Before you reformat you might consider running clamav, rkhunter, and chkrootkit to sniff out the exploit. I'll zap you for 10,000 if you can manage to surface it.

I will do my best but like I said, I’m not a computer person. I ran clam and it didn’t pick up any threats. I’m work on the other two now.

I could find anything. I ran clam through the entire disk and it came up with nothing. TBH I could figure hunter after install. And I ran chrootkit and it came up with nothing. Thank you so much for your time and help.

#[7] when a user creates a hot wallet using Sparrow, it calls out to #Bitcoin Core, correct?

Even if the user moves their wallet sparrow file to a microsd, doesn't the #Bitcoin Core wallet remain residing within #Bitcoin Core's system storage unencrypted?

Now that it is all guarded with a HHW air gapped. Should I still wipe the wallet off the new machine?

Did you create a brand new wallet offline using a cold device? Be sure that devIce never gets connected to the internet. I recommend reformatting the compromised machine. Install Sparrow again after and only use that machine for managing your savings.
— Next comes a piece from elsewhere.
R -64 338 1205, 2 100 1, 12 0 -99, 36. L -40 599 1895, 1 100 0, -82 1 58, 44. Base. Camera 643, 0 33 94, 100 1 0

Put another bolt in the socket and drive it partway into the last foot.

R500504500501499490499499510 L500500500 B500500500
I have a dedicated machine for my wallet now. Yes, the wallet was created offline and will NEVER be online. I’m going to reformat the compromises machine anyways just in case who ever it is can’t attack anything else.
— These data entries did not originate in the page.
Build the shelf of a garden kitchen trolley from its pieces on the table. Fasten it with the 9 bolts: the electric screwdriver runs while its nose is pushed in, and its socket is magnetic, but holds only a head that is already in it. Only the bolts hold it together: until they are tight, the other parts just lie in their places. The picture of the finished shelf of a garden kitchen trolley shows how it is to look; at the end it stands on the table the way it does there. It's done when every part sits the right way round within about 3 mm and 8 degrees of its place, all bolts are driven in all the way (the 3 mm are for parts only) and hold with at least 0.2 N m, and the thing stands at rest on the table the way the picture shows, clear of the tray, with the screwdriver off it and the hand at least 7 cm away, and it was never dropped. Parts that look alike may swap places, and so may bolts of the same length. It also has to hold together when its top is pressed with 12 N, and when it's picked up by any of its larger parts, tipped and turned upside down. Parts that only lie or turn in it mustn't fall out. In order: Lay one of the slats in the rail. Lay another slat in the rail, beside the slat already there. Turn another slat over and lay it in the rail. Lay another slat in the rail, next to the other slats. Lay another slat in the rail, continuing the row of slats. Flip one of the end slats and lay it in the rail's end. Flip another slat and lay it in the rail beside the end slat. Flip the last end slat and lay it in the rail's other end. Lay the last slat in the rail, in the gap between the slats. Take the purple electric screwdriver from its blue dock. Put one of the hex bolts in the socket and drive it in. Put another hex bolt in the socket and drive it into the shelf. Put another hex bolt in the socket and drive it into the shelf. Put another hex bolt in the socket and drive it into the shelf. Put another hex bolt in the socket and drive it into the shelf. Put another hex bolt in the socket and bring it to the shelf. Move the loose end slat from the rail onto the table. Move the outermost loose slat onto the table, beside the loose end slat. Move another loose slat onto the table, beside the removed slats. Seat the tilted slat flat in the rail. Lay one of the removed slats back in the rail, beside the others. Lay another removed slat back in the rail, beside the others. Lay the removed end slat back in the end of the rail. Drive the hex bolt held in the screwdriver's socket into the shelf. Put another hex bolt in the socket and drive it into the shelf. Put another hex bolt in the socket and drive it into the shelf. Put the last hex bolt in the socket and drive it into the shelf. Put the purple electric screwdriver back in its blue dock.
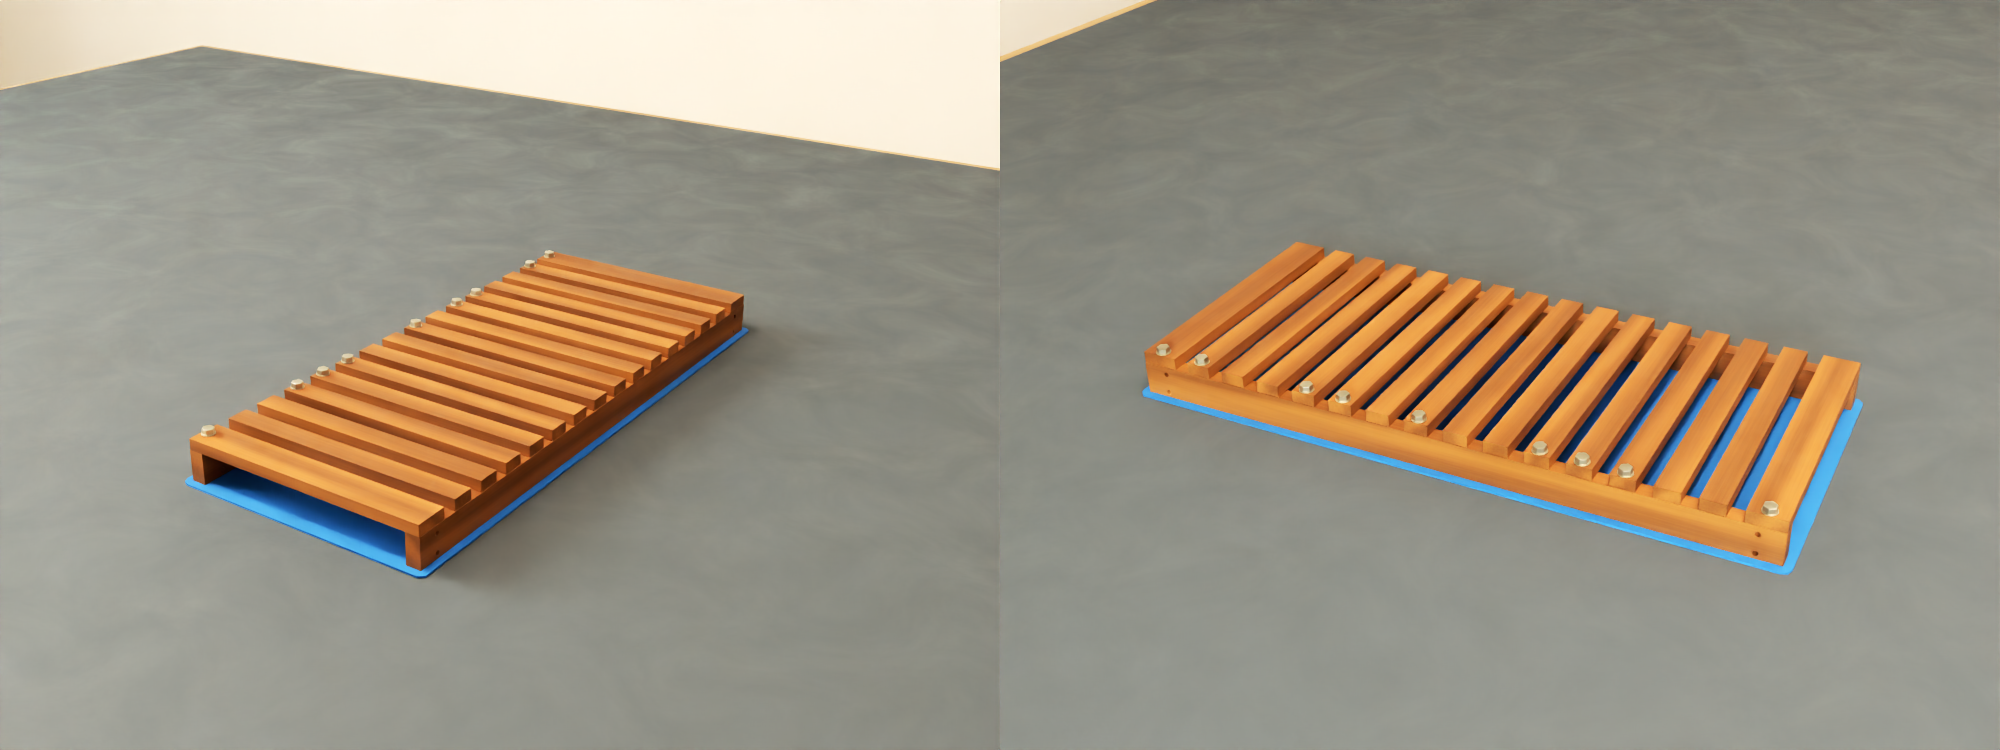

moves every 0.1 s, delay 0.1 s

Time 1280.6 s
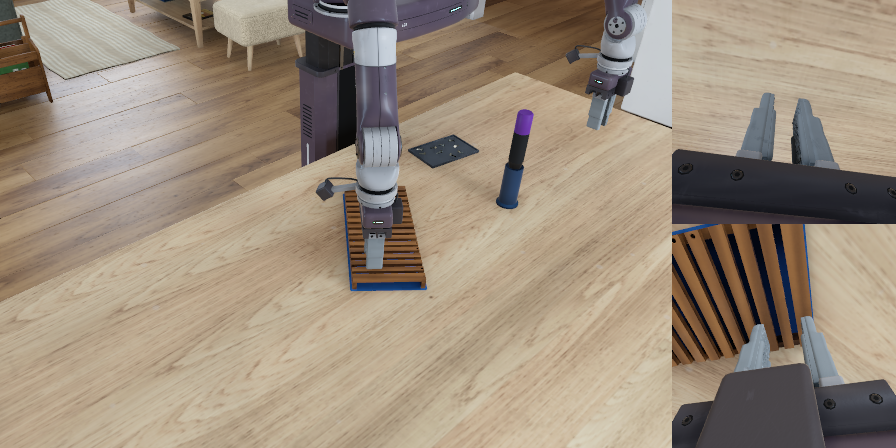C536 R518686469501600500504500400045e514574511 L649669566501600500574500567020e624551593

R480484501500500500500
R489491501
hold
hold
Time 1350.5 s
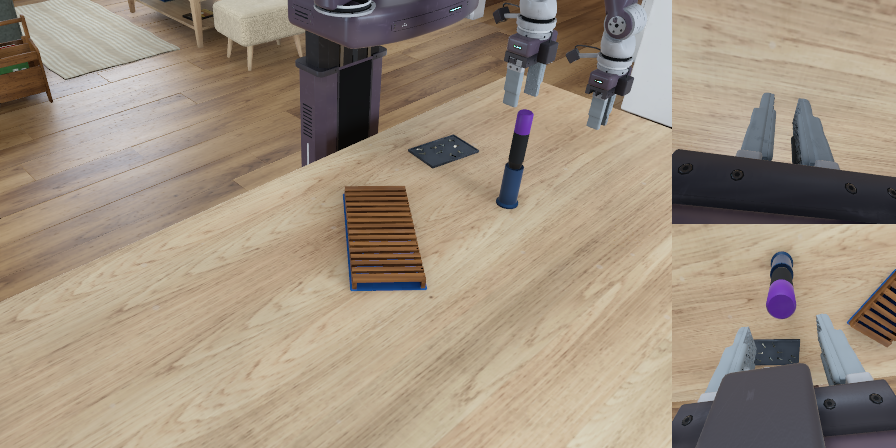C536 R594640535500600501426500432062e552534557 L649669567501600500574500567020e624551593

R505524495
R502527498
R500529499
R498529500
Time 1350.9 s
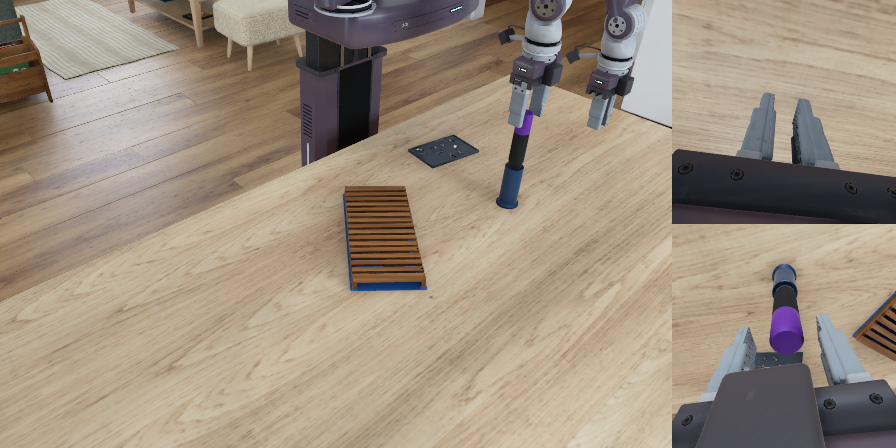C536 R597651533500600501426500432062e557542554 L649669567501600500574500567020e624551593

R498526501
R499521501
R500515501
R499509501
On all your Linux machines:

1. Enable firewall.

2. Install, run, and learn Opensnitch (it's easy).

3. Periodically run clamav, rkhunter, and chkrootkit.

Desktop operating systems by default trust the network too much; the above will help you verify, instead.

Thank you 🙏🏻

What about my node. Could it be compromised?

Yes. Reinstall. Assuming you're using Umbrel? Disable remote Tor access if not using.